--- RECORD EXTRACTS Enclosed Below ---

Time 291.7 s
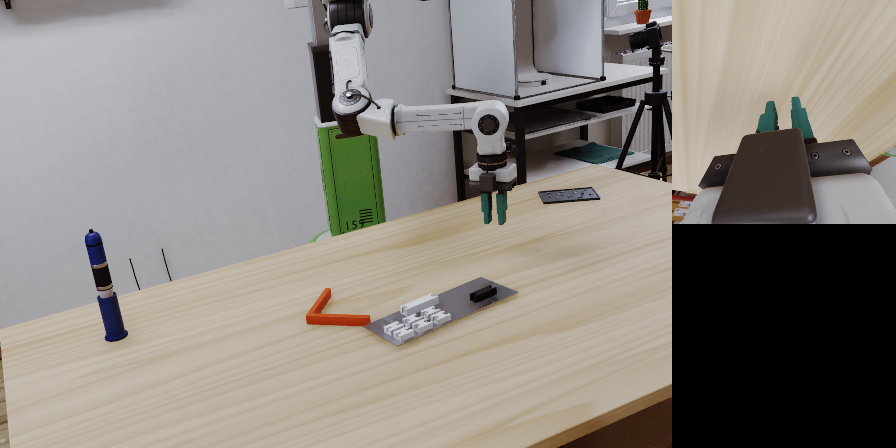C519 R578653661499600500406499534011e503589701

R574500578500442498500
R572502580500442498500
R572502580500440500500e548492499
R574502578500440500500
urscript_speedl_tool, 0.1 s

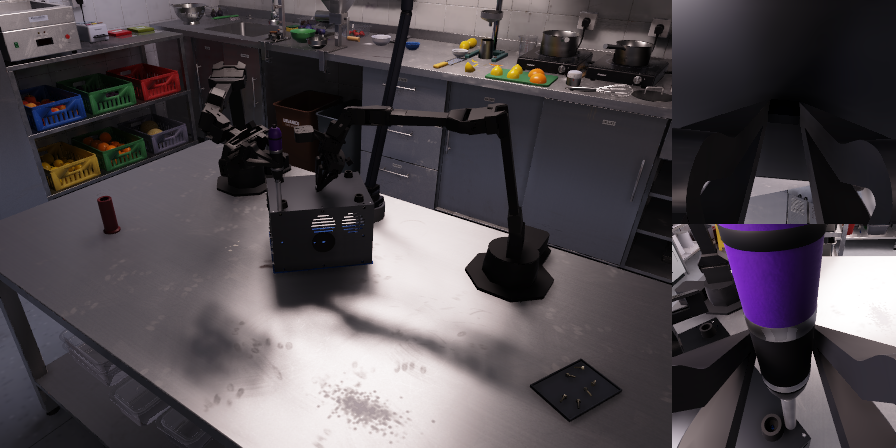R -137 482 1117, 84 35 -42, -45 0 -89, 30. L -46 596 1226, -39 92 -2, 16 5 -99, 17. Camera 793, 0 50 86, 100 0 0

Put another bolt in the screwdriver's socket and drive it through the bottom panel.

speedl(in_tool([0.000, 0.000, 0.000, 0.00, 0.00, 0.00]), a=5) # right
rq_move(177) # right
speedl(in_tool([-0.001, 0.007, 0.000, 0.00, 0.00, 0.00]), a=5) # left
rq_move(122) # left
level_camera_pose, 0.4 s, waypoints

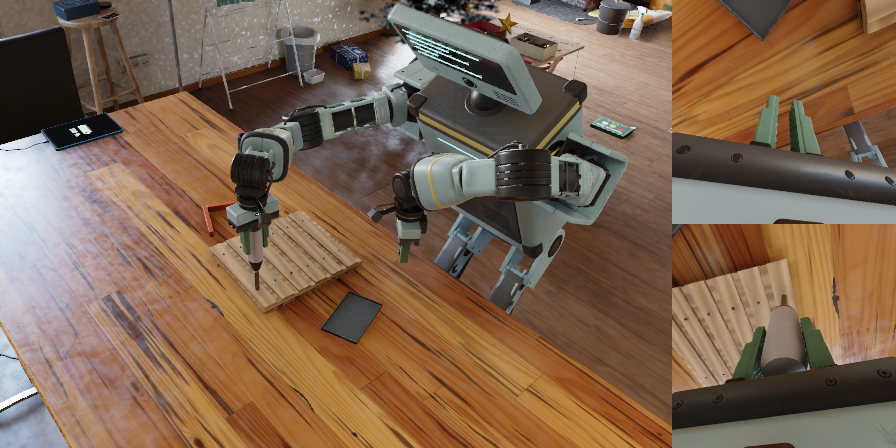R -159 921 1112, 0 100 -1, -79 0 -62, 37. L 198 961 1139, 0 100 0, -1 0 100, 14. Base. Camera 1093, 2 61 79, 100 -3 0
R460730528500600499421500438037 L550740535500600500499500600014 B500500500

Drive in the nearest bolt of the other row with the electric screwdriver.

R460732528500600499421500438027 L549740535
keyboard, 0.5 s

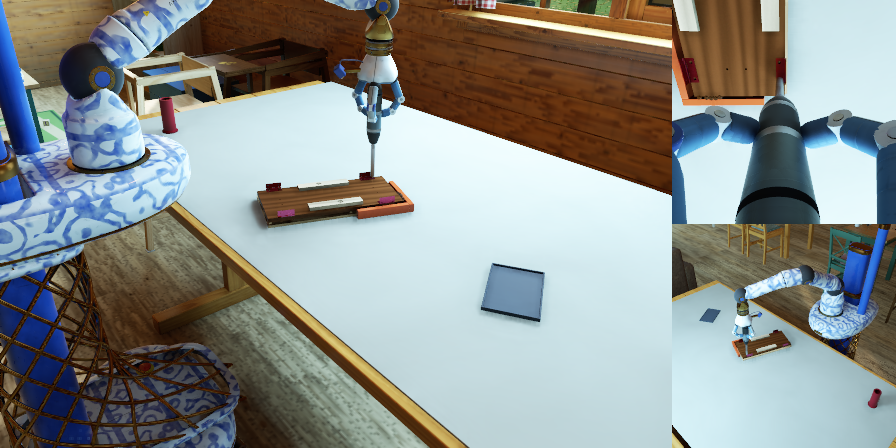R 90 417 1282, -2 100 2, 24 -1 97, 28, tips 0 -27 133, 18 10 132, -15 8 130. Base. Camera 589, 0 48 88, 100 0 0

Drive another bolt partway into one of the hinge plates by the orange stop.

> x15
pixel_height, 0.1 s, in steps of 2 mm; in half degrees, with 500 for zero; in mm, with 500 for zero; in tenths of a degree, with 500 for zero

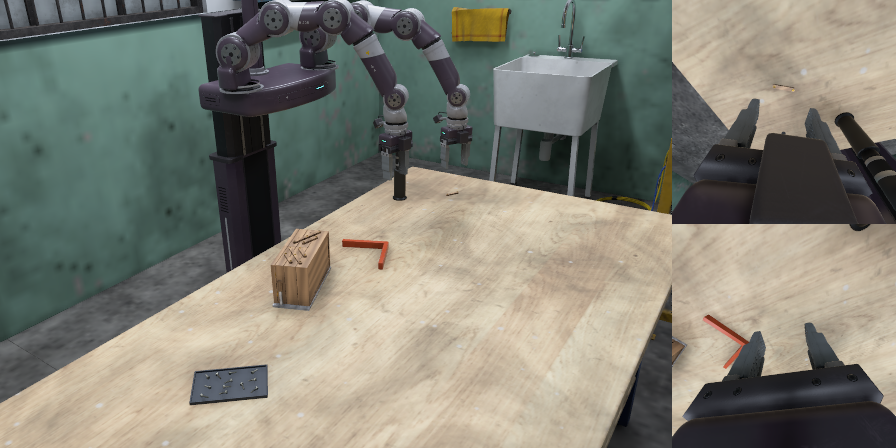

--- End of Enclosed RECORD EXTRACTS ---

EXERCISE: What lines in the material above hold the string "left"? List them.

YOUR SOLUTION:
speedl(in_tool([-0.001, 0.007, 0.000, 0.00, 0.00, 0.00]), a=5) # left
rq_move(122) # left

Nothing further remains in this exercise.